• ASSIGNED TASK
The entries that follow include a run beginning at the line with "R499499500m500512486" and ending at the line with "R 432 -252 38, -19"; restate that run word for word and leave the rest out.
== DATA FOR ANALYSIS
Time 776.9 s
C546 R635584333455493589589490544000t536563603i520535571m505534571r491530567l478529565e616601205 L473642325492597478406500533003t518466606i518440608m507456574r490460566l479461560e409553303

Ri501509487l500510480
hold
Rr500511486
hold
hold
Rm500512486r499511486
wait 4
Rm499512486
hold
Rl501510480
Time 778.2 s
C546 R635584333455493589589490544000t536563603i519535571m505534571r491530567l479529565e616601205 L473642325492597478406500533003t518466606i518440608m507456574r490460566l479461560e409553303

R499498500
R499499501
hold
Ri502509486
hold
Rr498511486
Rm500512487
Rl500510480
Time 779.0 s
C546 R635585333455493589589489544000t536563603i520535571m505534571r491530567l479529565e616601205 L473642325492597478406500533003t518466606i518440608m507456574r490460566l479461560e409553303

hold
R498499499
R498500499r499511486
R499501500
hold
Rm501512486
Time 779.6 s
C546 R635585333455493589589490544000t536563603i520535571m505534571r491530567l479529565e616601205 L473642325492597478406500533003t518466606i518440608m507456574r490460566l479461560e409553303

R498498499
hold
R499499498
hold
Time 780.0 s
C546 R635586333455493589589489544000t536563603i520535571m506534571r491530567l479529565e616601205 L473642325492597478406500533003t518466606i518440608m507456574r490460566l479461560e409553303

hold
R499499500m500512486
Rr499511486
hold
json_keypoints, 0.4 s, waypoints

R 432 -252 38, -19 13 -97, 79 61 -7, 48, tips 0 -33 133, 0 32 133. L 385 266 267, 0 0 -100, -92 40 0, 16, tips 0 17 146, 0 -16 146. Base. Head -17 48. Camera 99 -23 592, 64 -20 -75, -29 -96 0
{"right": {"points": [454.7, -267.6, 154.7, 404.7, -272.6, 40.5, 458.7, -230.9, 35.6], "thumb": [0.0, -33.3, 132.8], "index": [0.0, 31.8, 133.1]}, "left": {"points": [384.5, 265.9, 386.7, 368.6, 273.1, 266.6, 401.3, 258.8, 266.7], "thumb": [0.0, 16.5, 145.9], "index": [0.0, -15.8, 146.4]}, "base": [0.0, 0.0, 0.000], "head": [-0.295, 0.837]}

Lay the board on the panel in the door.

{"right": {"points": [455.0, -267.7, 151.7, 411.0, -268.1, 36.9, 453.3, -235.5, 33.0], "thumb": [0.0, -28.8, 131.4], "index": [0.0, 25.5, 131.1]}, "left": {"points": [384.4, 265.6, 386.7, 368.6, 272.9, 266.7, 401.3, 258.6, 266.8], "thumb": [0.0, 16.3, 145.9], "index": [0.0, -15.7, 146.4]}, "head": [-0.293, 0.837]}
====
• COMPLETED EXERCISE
R499499500m500512486
Rr499511486
hold
json_keypoints, 0.4 s, waypoints

R 432 -252 38, -19 13 -97, 79 61 -7, 48, tips 0 -33 133, 0 32 133. L 385 266 267, 0 0 -100, -92 40 0, 16, tips 0 17 146, 0 -16 146. Base. Head -17 48. Camera 99 -23 592, 64 -20 -75, -29 -96 0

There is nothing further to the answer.